The world’s largest plutonium separation complex, La Hague, France. Source: Wikimedia.
The world’s largest plutonium separation complex, La Hague, France. Source: Wikimedia.

August 9, 2022

The International Panel on Fissile Materials (IPFM), based at Princeton's Program on Global Security, has released the new report Banning Plutonium Separation. The report argues for ending all separation of plutonium from spent nuclear fuel, whether for nuclear weapons or for civilian purposes. The report is co-authored by Frank von Hippel and Masafumi Takubo, both members of IPFM. It builds on their book Plutonium: How Nuclear Power's Dream Fuel Became a Nightmare.

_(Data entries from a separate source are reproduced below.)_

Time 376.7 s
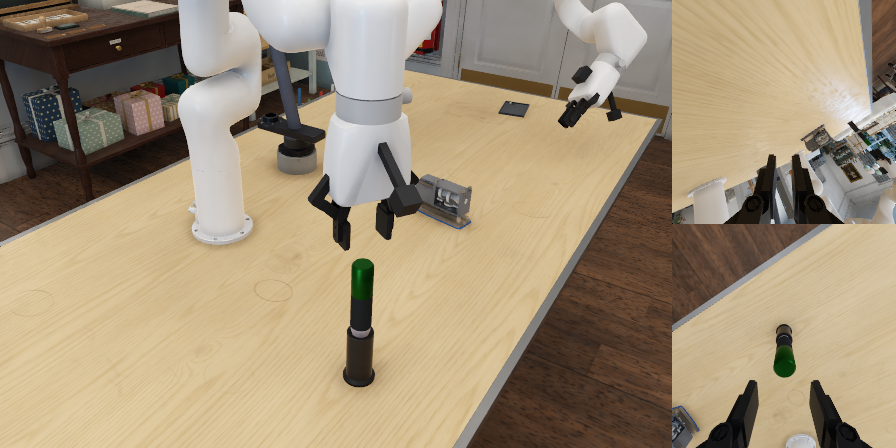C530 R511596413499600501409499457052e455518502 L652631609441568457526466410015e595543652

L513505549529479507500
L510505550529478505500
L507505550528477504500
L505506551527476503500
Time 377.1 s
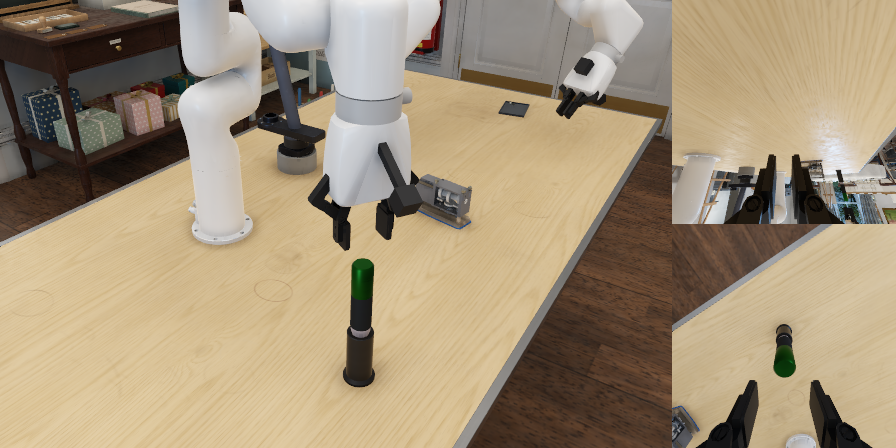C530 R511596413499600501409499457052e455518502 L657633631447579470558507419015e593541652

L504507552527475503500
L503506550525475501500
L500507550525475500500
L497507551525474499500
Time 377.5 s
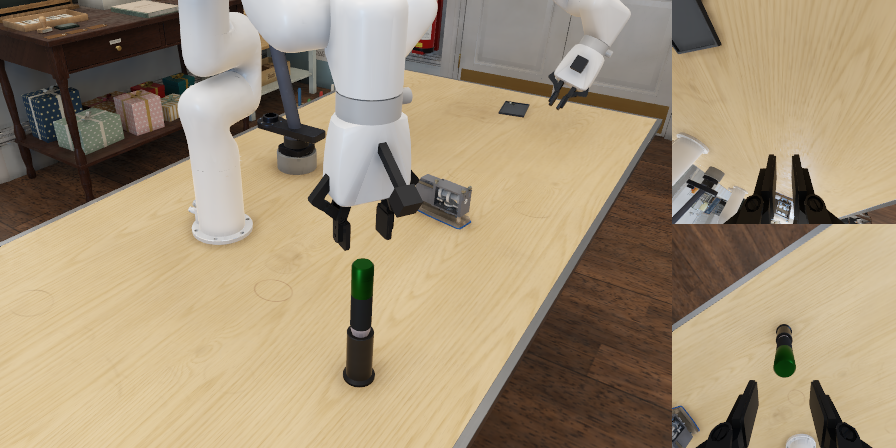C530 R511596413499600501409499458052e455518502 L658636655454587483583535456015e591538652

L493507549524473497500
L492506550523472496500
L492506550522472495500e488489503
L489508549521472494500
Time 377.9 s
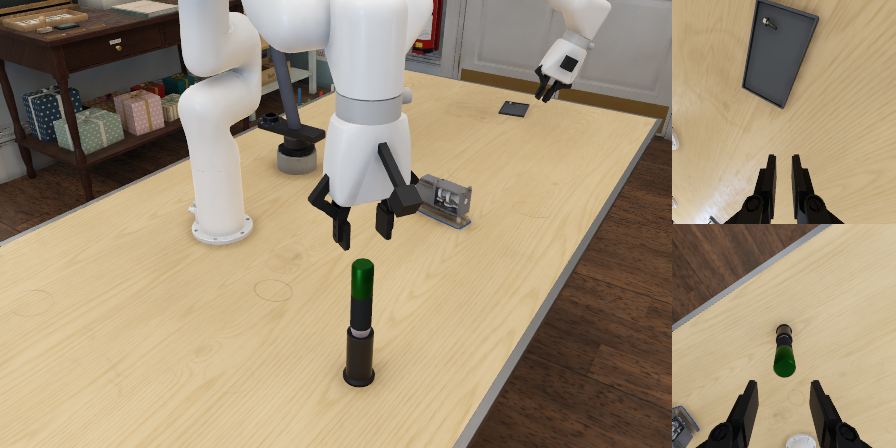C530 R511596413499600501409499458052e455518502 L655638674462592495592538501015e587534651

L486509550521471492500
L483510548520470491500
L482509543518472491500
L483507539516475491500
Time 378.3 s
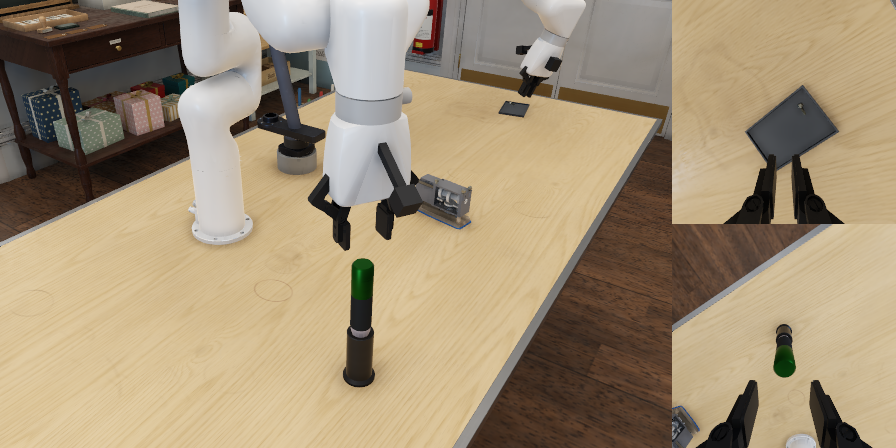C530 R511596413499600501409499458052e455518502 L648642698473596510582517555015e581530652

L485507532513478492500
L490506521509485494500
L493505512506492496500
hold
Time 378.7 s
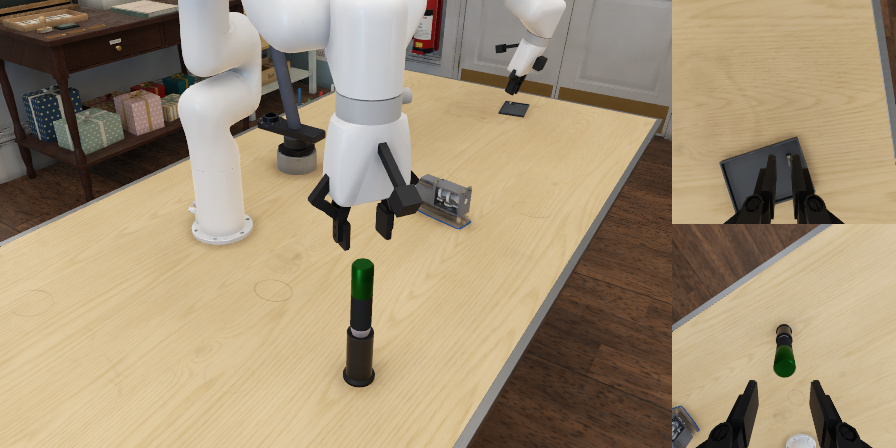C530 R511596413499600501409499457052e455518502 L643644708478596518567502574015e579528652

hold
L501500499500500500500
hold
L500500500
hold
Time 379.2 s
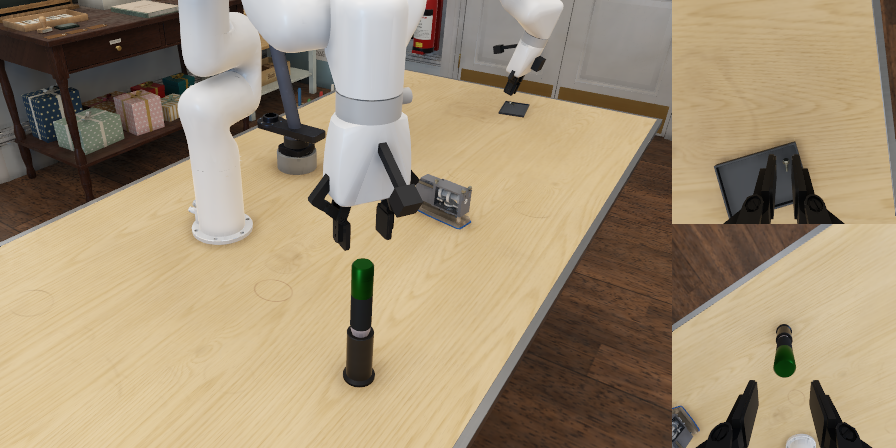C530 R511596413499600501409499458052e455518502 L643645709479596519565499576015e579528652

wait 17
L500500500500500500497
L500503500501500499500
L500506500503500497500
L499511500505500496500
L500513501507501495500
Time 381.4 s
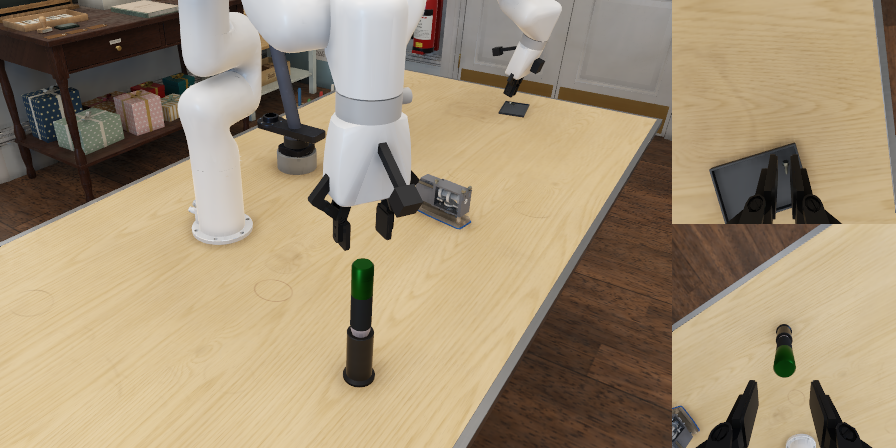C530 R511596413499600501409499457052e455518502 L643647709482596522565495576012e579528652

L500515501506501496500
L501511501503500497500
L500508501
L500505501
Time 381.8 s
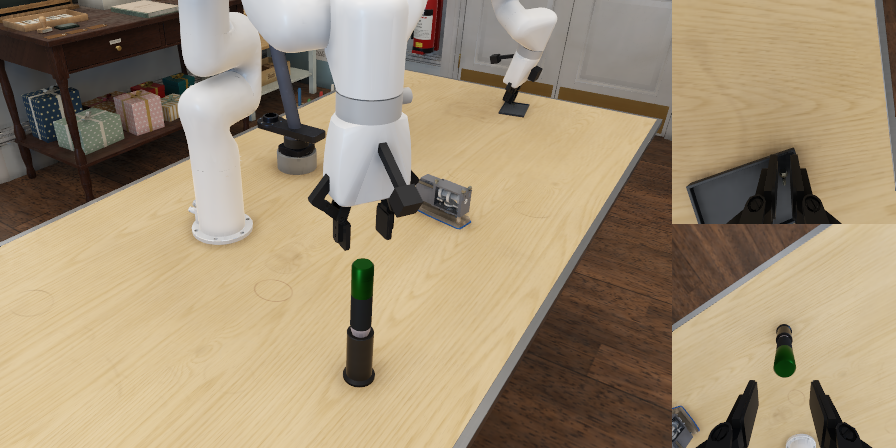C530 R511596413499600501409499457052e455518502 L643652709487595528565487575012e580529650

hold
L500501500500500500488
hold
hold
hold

The report proposes that the still to be negotiated Fissile Material Cutoff Treaty (FMCT), endorsed by the UN General Assembly in 1993, which would ban the production of plutonium for nuclear weapons, should be broadened to include a ban on the production for plutonium for any use.

It details the economic and environmental costs of separating plutonium as a civilian reactor fuel and the danger that civilian separated plutonium could be diverted to nuclear weapons use. It calls for accelerating the end of plutonium separation and international coordination on efforts to dispose of existing stocks.

The 2016 IPFM report Banning the Production of Highly Enriched Uranium makes an analogous case for ending all production of HEU and for including such a ban in an FMCT.

The report was presented as part of an IPFM panel at the covid-delayed 50th-anniversary Review Conference of the 1970 Non-Proliferation Treaty. The event on 9 August 2022 was the anniversary of the destruction in 1945 of the Japanese city of Nagasaki by a US plutonium-based nuclear bomb. The event was co-sponsored by the governments of Austria, Brazil, Canada, Germany, and Japan.

Frank von Hippel is a co-founder of the Program on Science and Global Security and founding co-chair of IPFM. Masafumi Takubo is a leading Japanese expert on nuclear-energy policy. Founded in January 2006, IPFM is an independent group of arms-control and nonproliferation experts from 17 countries, including nuclear weapon and non-nuclear weapon states.